Inherent in our business is the risk of matching the timing of our contracts. We
buy and sell aluminum products which are based on a constantly moving terminal
market price determined by the London Metal Exchange (“LME”). Were we
not to hedge such exposures we could be exposed to significant losses due to the
continually changing aluminum prices.
We use
aluminum future contracts to manage our exposure to commodity price risk
inherent in our activities. It is our policy to hedge such risks, to
the extent practicable. We enter into hedges to limit our exposure to
volatile price fluctuations in metals which would impact our gross margins on
firm purchase and sales commitments. As an example, we may enter into
fixed price contracts with our suppliers and variable price sales contracts with
our customers. We will utilize the futures market to match the terms of the
purchase and sale through hedging our fixed purchase commitment by entering into
a futures contract and selling the aluminum for future delivery in the month
where the aluminum is to be priced and delivered to the
customer. We use hedges for no purpose other than to avoid
exposure to changes in aluminum prices and foreign currency rates between when
we buy a shipment of aluminum from a supplier and when we deliver it to a
customer.
If the
underlying metal price increases since a sales contract is initiated, we would
suffer a hedging loss and have a derivative liability, but the sales price to
the customer would be based on a higher market price and offset the
loss. Conversely, if the metal price decreases, we would have a
hedging gain and recognize a derivative asset, but the sales price to the
customer would be based on the lower market price and offset the
gain.
We also
enter into foreign exchange forward contracts to hedge our exposure related to
commitments to sell non-ferrous metals denominated in some international
currencies. In such cases, we will sell the foreign currency through
a bank for an approximate date when we anticipate receiving payment from the
foreign customer. When payment is received, we will deliver the foreign currency
to the bank and receive U.S. dollar equivalent based upon our hedged
rate.
In
accordance with Financial Accounting Standards No. 133, we designate these
derivative contracts as fair value hedges and recognize them on our balance
sheet at fair value as well as offsetting changes in the fair value of the
related hedged firm purchase and sales commitment attributable to the hedged
risk. The fair value adjustment related to the hedged commitment is recognized
in earnings upon revenue recognition which occurs at the time of delivery to our
customers.
As
disclosed in our 2007 10-K Risk Factors, the potential for losses using our
hedging methodology is based on either counterparty defaults with banks for our
foreign exchange hedging, the LME for our aluminum hedges, or customer
defaults. LME or foreign exchange counterparty default could impact
our results of operations in the event that we had a derivative asset and were
owed monies by these counterparties. In the event of customer defaults we may be
forced to sell the material in the open market and absorb losses for metal or
foreign exchange hedges that were applied to the defaulting customers’

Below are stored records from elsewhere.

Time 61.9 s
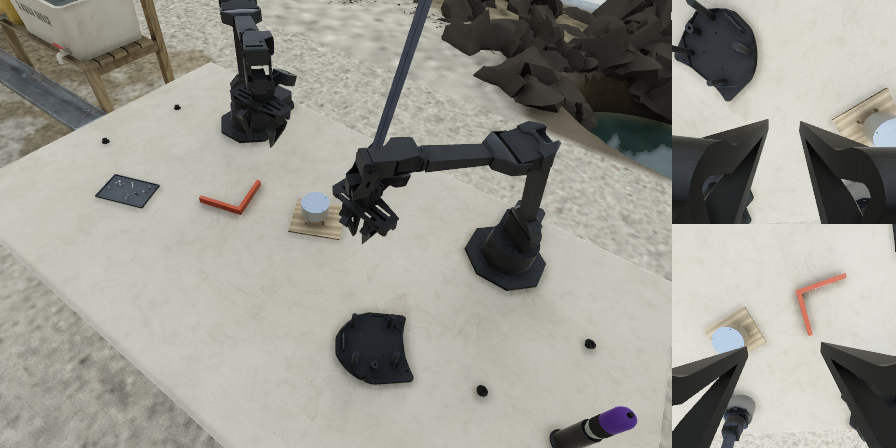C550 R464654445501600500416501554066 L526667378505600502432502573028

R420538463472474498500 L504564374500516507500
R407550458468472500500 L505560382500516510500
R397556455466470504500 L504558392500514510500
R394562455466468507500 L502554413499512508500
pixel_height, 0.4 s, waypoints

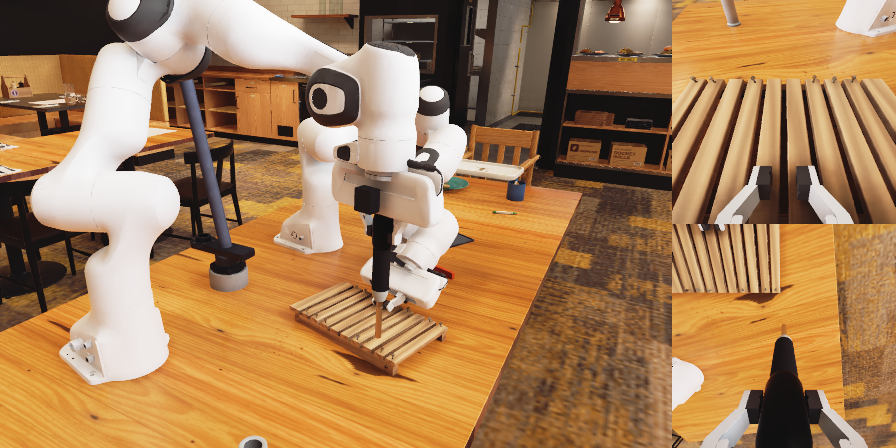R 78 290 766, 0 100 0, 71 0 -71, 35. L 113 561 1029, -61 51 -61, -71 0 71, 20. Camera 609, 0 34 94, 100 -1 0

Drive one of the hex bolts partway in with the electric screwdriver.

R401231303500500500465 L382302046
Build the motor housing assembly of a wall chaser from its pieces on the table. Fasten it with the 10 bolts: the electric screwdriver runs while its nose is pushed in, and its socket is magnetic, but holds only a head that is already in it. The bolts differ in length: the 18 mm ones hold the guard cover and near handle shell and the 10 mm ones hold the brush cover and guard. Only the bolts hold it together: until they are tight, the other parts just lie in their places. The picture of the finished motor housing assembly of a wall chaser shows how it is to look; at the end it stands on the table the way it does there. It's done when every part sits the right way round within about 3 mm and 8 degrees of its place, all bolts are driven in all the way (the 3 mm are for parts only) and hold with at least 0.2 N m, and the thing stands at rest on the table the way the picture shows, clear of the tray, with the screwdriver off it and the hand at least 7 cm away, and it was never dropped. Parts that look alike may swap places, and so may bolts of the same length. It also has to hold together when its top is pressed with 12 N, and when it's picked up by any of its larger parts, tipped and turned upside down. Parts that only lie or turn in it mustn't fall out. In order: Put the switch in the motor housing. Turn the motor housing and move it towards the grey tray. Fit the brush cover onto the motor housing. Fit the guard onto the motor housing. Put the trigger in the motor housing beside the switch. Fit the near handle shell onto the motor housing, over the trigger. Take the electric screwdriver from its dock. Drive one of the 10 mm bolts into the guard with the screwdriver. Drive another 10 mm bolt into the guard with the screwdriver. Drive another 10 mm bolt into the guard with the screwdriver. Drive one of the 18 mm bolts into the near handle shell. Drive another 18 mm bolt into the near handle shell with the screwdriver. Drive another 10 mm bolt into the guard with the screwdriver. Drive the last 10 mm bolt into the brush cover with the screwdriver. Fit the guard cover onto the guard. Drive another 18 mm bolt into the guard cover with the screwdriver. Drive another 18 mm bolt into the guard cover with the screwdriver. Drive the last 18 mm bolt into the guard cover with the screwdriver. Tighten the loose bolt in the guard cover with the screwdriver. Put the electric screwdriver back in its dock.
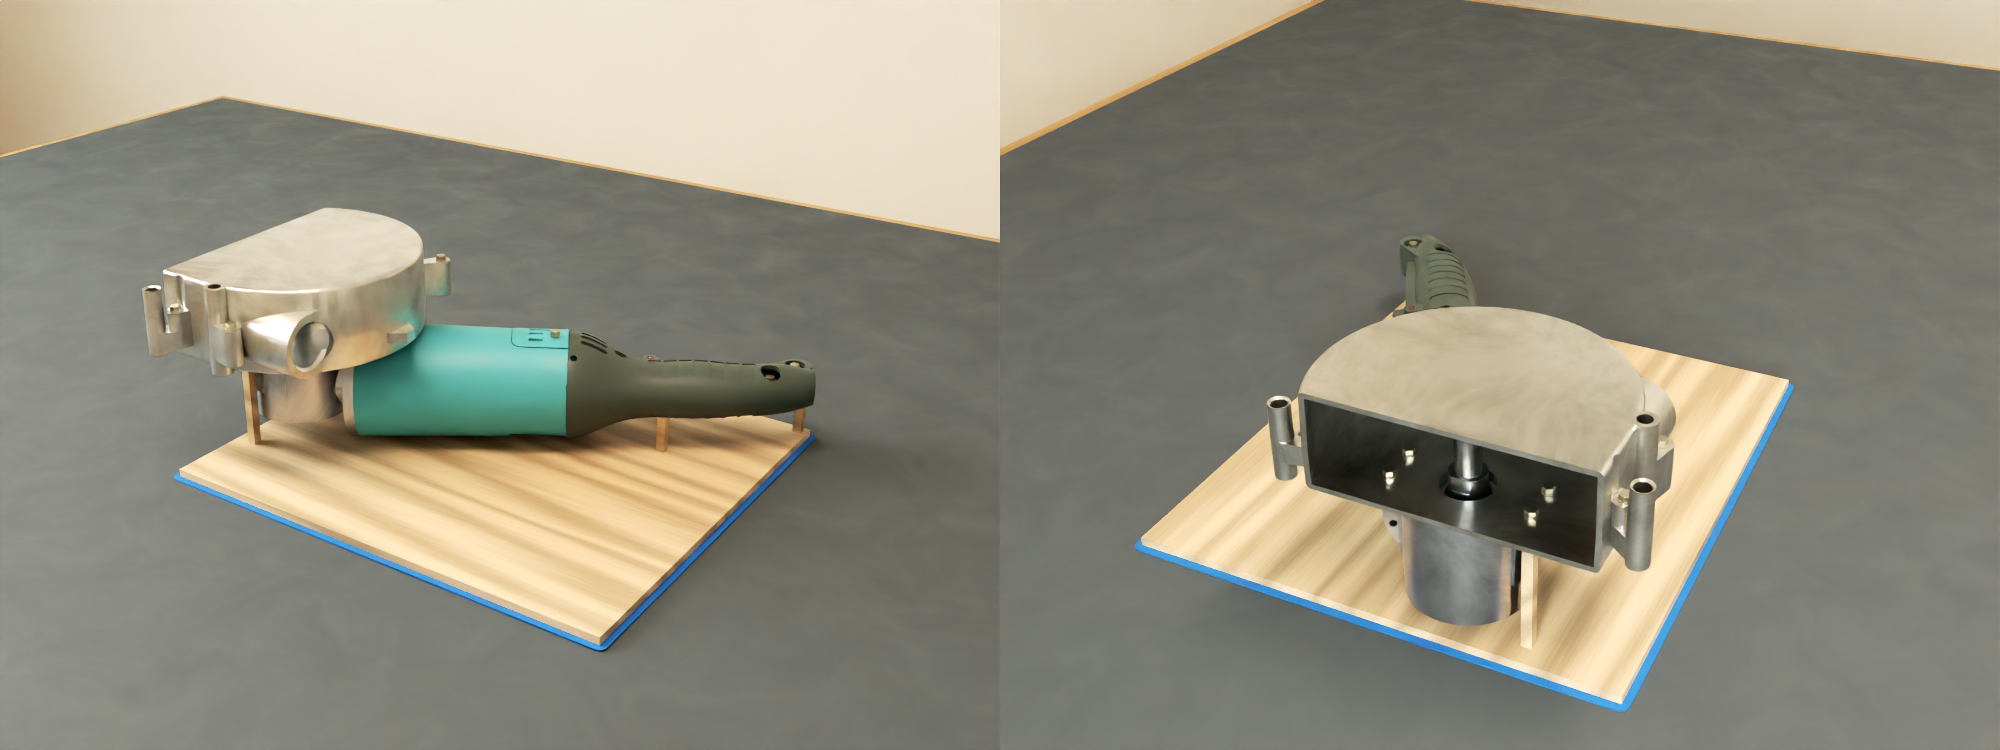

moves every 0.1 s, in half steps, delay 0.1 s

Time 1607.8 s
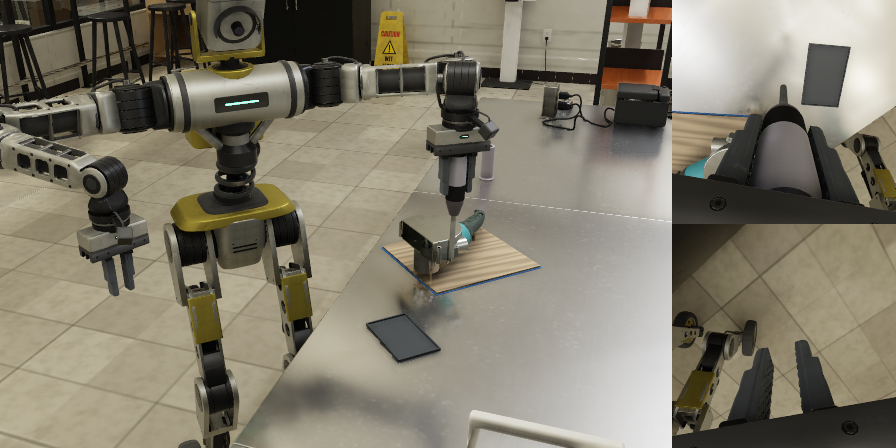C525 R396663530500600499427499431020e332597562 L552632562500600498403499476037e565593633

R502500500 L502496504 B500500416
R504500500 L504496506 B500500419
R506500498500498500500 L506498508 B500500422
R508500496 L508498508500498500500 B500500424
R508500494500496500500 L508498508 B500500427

transactions. Results of operations could be materially impacted in these
instances as our hedge would effectively be cancelled due to the
default.
Our
derivatives are straightforward hedging and are held for price protection and
not for purposes of trading in the futures market. We earn our gross
profit margin on the underlying physical product and not on the movement of
aluminum prices. Utilizing this strategy, we insulate our results to the extent
practicable from changes in market prices.
Our
long-term growth will continue to depend upon understanding our customers’

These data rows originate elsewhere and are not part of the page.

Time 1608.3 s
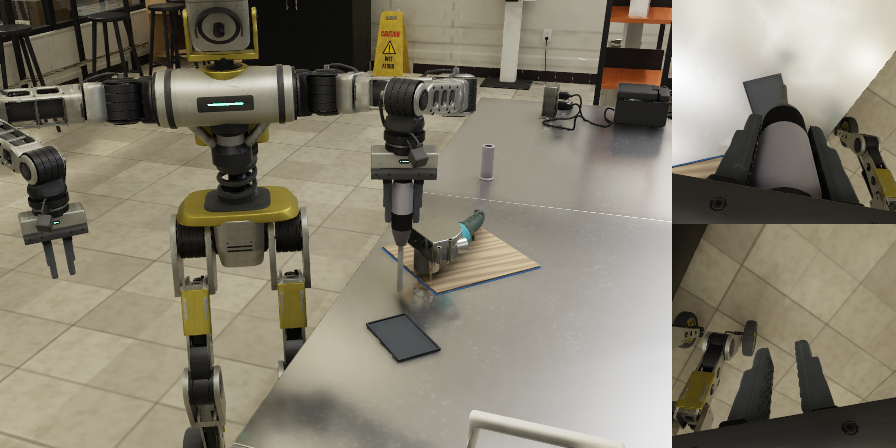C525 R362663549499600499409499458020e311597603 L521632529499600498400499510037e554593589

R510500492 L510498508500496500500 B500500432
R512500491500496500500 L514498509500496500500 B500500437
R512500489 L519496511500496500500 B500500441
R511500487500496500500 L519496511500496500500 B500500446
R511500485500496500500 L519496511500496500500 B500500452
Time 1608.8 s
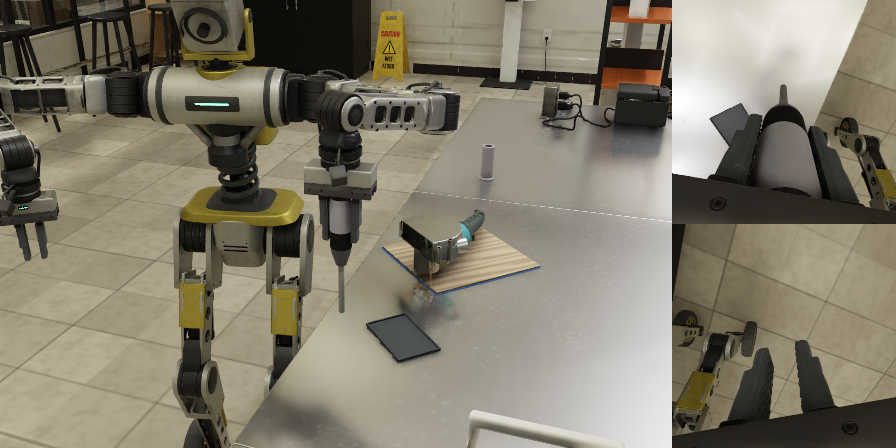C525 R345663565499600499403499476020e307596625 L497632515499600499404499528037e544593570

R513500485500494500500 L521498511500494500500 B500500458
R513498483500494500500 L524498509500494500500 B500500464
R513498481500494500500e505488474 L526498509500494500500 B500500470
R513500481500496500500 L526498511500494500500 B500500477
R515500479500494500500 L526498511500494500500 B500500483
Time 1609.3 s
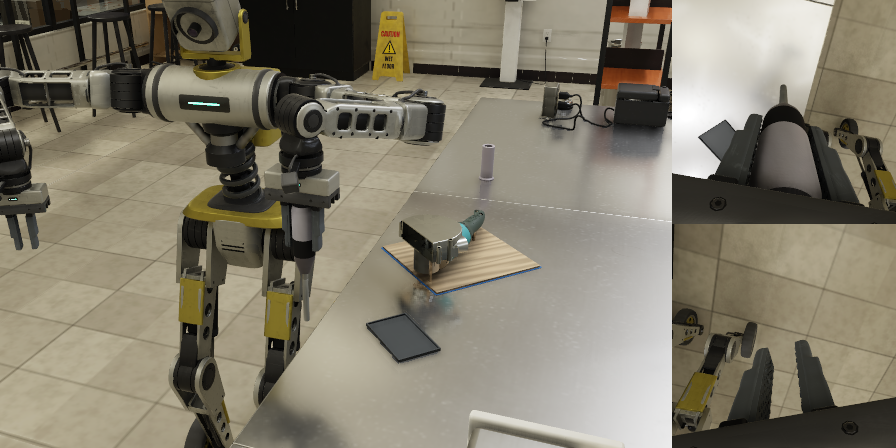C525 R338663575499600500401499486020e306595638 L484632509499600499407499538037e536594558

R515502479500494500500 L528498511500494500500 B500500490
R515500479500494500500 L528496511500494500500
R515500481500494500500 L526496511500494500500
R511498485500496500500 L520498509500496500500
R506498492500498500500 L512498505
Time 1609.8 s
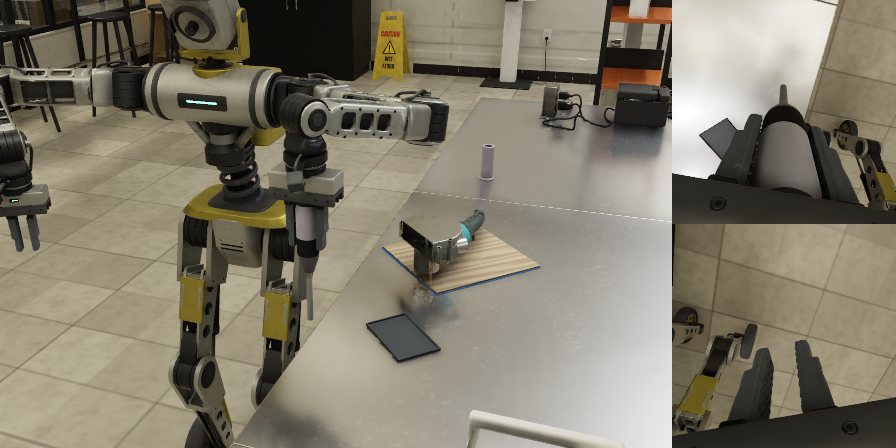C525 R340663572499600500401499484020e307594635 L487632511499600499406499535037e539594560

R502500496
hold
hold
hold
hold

particular requirements and delivering a high level of service and quality
products that meet those requirements consistently. Our growth and
profitability will also depend upon our ability to continue building our market
knowledge and in particular our understanding of the production capabilities of
our suppliers. We will also need to maintain, strengthen and expand
our supplier relationships in light of continued pricing
pressures. Finally, we will need to succeed in identifying and
executing opportunities to provide our customers additional value added
offerings, in both our existing markets and product offerings as well as in
broader or new product groups and geographic areas.
On August
13, 2007, we amended and restated our supply agreement with Hulamin, our largest
supplier. Under the amended agreement, we will remain Hulamin's
exclusive distributor in the U.S. and Canada. In contrast to the
original agreement, which had no term but was terminable by either party on 12
months' written notice, the amended agreement provides for a fixed term that
expires on August 9, 2008 and may be extended by mutual agreement. In
requesting this amendment, Hulamin expressed a desire to improve their
profitability and have stated their intention to review their route to market
this year which may result in our agreement being renewed or modified, or it may
lapse. Although the outcome is not entirely clear, we anticipate that
Hulamin may sell directly to some of our larger customers on a direct basis
while also
continuing
to distribute their product through us. In the meantime, we plan to
continue working closely with Hulamin as well as seeking to expand and diversify
our sources of supply, including with some of our long-term existing suppliers,
and with others that we have developed more recently, as well as with others
with whom we may not have dealt previously. We will also continue to
work to diversify our business through distribution as well as by seeking
opportunities to consider acquisitions both in our traditional and in other
lines of business. We believe that doing so remains strategically
critical to the maintenance and growth of our business, whether or not the
Hulamin agreement is renewed in August.
Application
of Critical Accounting Policies
Our
condensed consolidated financial statements have been prepared in accordance
with generally accepted accounting principles in the United States of
America. Certain accounting policies have a significant impact on
amounts reported in the financial statements. A summary of those
significant accounting policies can be found in Note B to our financial
statements included in our 2007 Annual Report on Form 10-K. Except
for the adoption of Statement of Financial Accounting Standards (SFAS)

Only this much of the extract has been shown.